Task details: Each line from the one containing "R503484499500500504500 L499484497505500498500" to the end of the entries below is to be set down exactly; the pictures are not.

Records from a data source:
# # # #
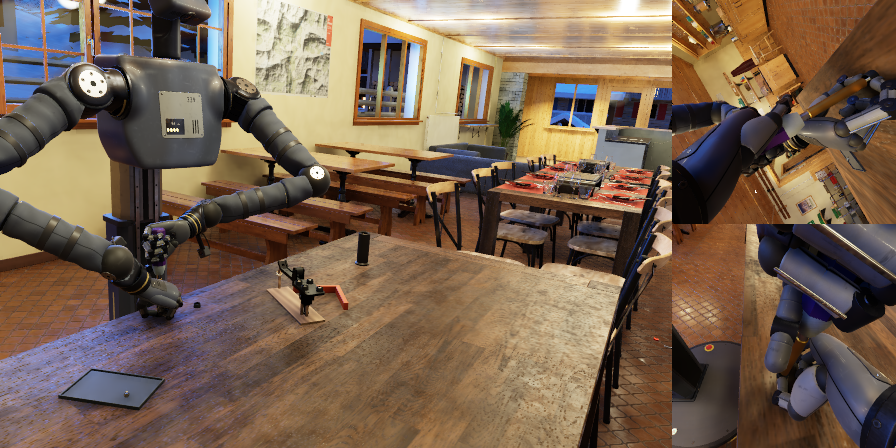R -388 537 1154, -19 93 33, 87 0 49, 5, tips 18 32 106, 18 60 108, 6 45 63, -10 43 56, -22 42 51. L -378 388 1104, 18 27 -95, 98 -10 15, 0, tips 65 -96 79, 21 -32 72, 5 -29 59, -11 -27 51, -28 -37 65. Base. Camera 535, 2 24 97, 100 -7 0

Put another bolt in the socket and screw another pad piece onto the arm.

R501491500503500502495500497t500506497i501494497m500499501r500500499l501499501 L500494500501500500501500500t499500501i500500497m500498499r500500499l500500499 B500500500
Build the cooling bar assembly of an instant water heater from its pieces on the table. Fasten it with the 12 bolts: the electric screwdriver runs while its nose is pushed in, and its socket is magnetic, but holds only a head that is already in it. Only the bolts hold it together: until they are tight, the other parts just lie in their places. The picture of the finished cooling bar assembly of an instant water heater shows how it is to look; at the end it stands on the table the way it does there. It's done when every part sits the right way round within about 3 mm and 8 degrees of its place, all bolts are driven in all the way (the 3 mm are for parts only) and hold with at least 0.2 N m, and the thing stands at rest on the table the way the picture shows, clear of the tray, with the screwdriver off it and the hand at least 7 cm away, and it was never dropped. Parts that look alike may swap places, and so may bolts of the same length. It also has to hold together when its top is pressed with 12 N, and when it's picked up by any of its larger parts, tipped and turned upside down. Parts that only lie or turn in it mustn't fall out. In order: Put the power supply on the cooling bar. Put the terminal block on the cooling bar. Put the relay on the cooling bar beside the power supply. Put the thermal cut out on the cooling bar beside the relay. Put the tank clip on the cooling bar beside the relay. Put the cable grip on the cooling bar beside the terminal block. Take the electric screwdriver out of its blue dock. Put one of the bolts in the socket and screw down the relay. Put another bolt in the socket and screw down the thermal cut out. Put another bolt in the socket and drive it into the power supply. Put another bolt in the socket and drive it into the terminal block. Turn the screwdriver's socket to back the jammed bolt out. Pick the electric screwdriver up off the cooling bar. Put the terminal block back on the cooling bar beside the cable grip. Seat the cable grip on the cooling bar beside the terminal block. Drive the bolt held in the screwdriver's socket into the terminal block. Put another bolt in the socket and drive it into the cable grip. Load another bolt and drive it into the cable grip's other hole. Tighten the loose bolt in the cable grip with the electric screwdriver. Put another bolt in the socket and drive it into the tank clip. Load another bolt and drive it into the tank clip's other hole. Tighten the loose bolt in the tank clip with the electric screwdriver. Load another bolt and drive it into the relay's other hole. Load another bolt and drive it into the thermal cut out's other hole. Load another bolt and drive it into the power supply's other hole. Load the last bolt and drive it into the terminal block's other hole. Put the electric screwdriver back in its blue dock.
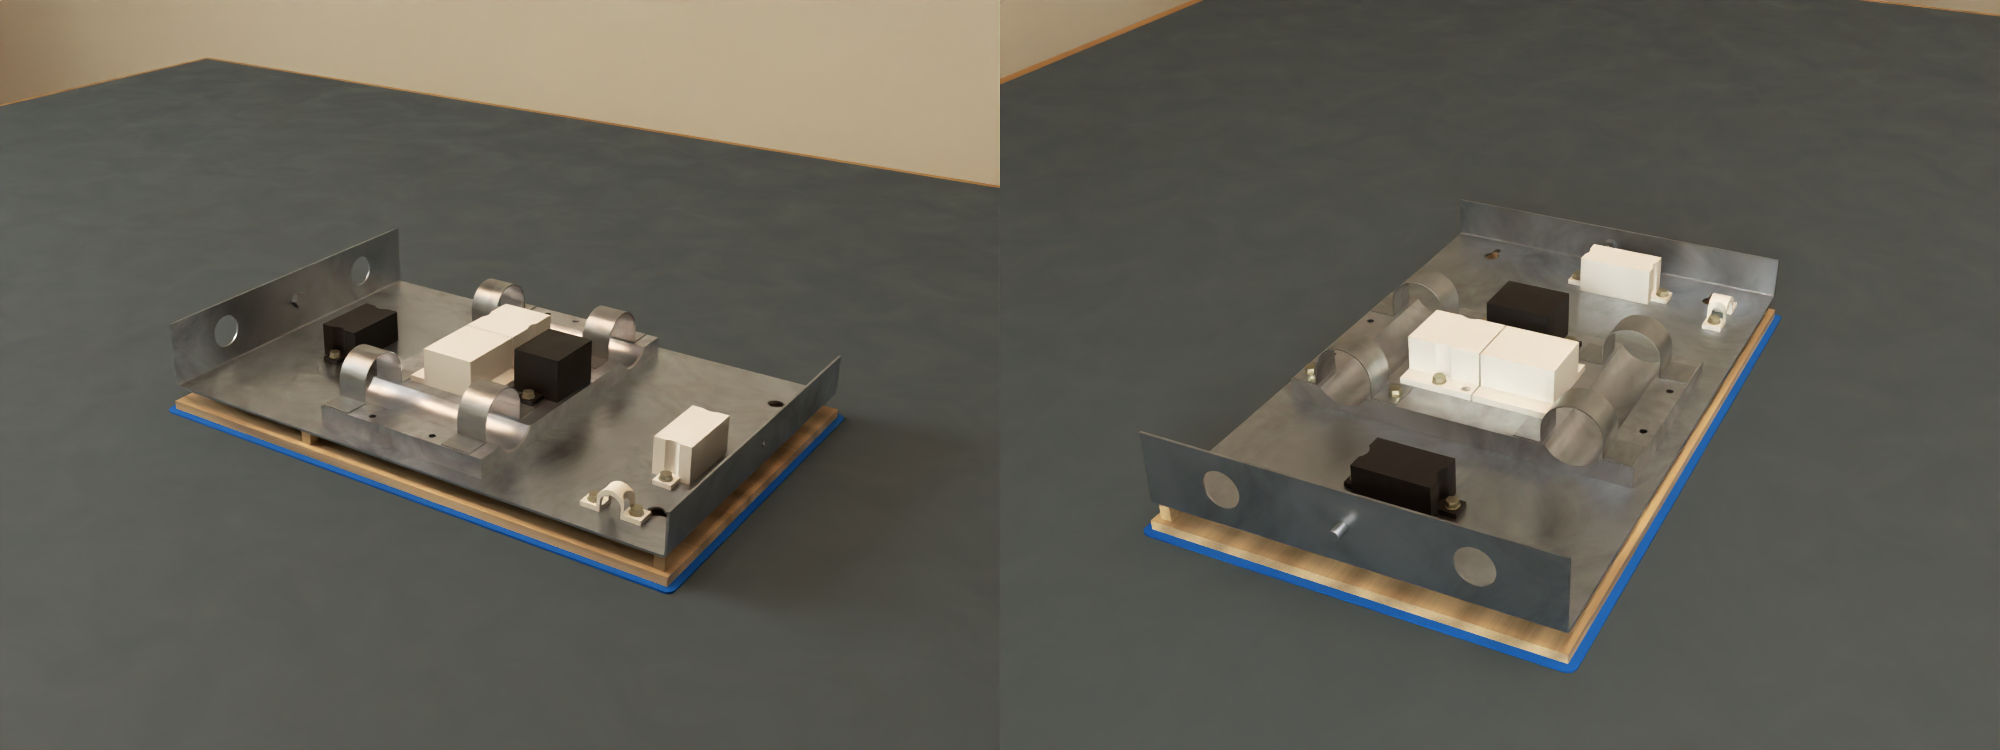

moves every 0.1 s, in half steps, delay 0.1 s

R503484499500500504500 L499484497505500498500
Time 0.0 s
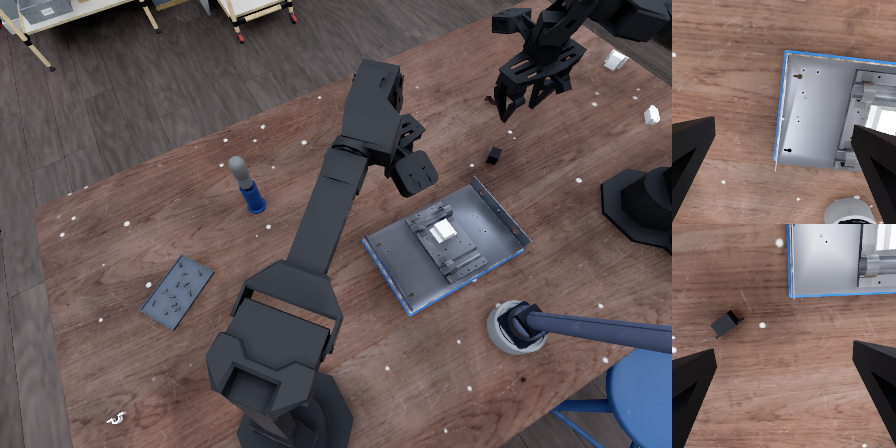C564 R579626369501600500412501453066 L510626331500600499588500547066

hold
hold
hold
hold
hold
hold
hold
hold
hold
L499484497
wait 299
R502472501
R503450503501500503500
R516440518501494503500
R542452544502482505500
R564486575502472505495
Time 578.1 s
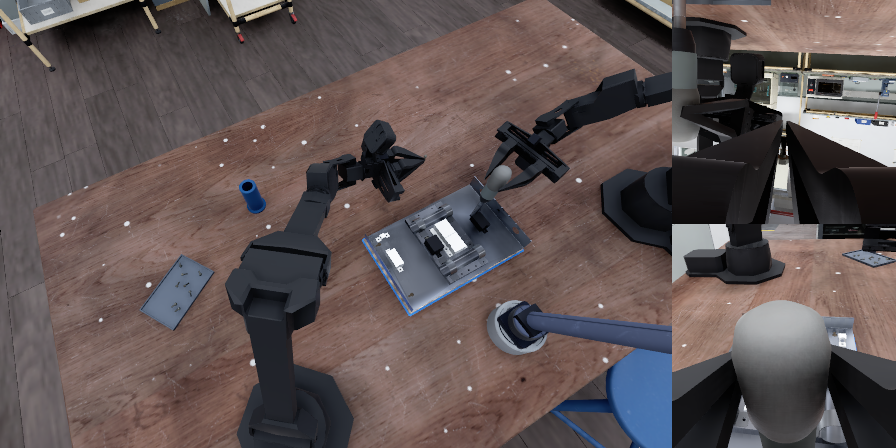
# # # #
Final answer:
R503484499500500504500 L499484497505500498500
Time 0.0 s
C564 R579626369501600500412501453066 L510626331500600499588500547066

hold
hold
hold
hold
hold
hold
hold
hold
hold
L499484497
wait 299
R502472501
R503450503501500503500
R516440518501494503500
R542452544502482505500
R564486575502472505495
Time 578.1 s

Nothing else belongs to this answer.